夢のような「時」を過ごす
想像していたより暖かく穏やかな気候であった。昨年12月、私は歴史ある街キシナウ(Chisinau/モルドヴァ共和国の首都)の空港にはじめて降り立った。遅い時間にもかかわらず国家の方が出迎えてくれていた。
幸運にも私は、モルドヴァ共和国インターナショナル・ビエンナーレ「現代アートExpo」で、グランプリを受賞した。受賞式典のため共和国に招待されて、賞金と「国立美術館」トロフィー等を授与され、文化大臣、美術館館長、市長等の挨拶後、私も式典中で受賞の挨拶をする機会を与えられた。続いて、16年前にル-マニアから独立した歴史的記念の式典が会場を移して行われたが、貴重な国家の催事に招待された私は、文化人、アーティスト、政治家、ロシア正教の大司教など、さまざまな人たちとの出会いと交流に、素晴らしい歓待を受けて、夢のような「時」を過ごすことができた。
アーティスト同士の信頼関係で、自由に交流を楽しむ
私のグランプリ受賞作品は『TokyoNow』シリ-ズの中の『Tokyo, hier et aujourdhui』であった。作品は国立美術館に収蔵されるが、美術館の学芸員に「数年前に日本政府から北斎や春信の版画が贈呈されました。あなたが彼らの次の日本人画家です」と言われとても驚いた。私のこの作品はまさに広重や北斎からのインスピレ-ションで描いたものだけに、不思議な縁のようなものを感じた。

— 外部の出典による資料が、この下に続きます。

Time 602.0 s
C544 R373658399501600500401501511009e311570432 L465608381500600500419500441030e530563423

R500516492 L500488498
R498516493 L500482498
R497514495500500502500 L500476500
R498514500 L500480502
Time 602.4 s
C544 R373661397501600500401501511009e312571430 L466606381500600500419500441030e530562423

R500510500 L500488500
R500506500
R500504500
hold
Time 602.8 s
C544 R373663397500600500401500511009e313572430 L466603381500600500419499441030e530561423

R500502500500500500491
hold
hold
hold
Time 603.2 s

2009年11月上旬、友人でモルドヴァ共和国出身(パリ在住)の画家に、国での初めてのヴィエンナーレ・インターナショナルオブモルディヴァ(Biennale International of Moldov)の出展(絵画部門)を促された。締め切りの2週間位前だったので急いで準備にとりかかった。友人とE-mailと電話で何回も連絡しあって、無事期日まで間に合うように友人が手配してくれた。
一週間後、友人からの電話で知らせが届いた。「よく聞いて、あなたが大賞をとったわ。授賞式に必ず出席してね」。急いで飛行機のチケットを取り、パリからハンガリ-のブタペスト経由でキシナウへ。夜中にやっと着いたが、すでに通訳とドライバ-が待っていてくれた。次の日、国立美術館関係者と通訳と一緒に市内観光が企画されていて、歴史あるキシナウの街を観ることができた。モスクワにあるロシア正教の教会より、かわいらしいという感じのモルドヴァ正教会やルーマニア正教会があった。もちろん内部は私の大好きなすばらしいイコンが一杯。歩いている人々の表情や服装もとても明るく、自信に満ちていた。そして、何よりも快く過ごせたのは、Expo関係者がスマ-トでハンサムで、英仏語を話す通訳の女性も若く美しい人たちだったことかもしれない。モルドヴァ共和国の作家をはじめ、他国の作家たちと、異なる言語、宗教、文化の壁を越えて、アーティスト同士の信頼関係で、自由に交流を楽しめることができた。今までの経験では、これはどこの国にいっても同じである。
翌日、花束と重いトロフィーを持ってパリへ。ちなみにモルドヴァはル-マニアとウクライナの間の独立国で、やはり他の中央・東ヨ-ロッパ同様に複雑な歴史を背負っている。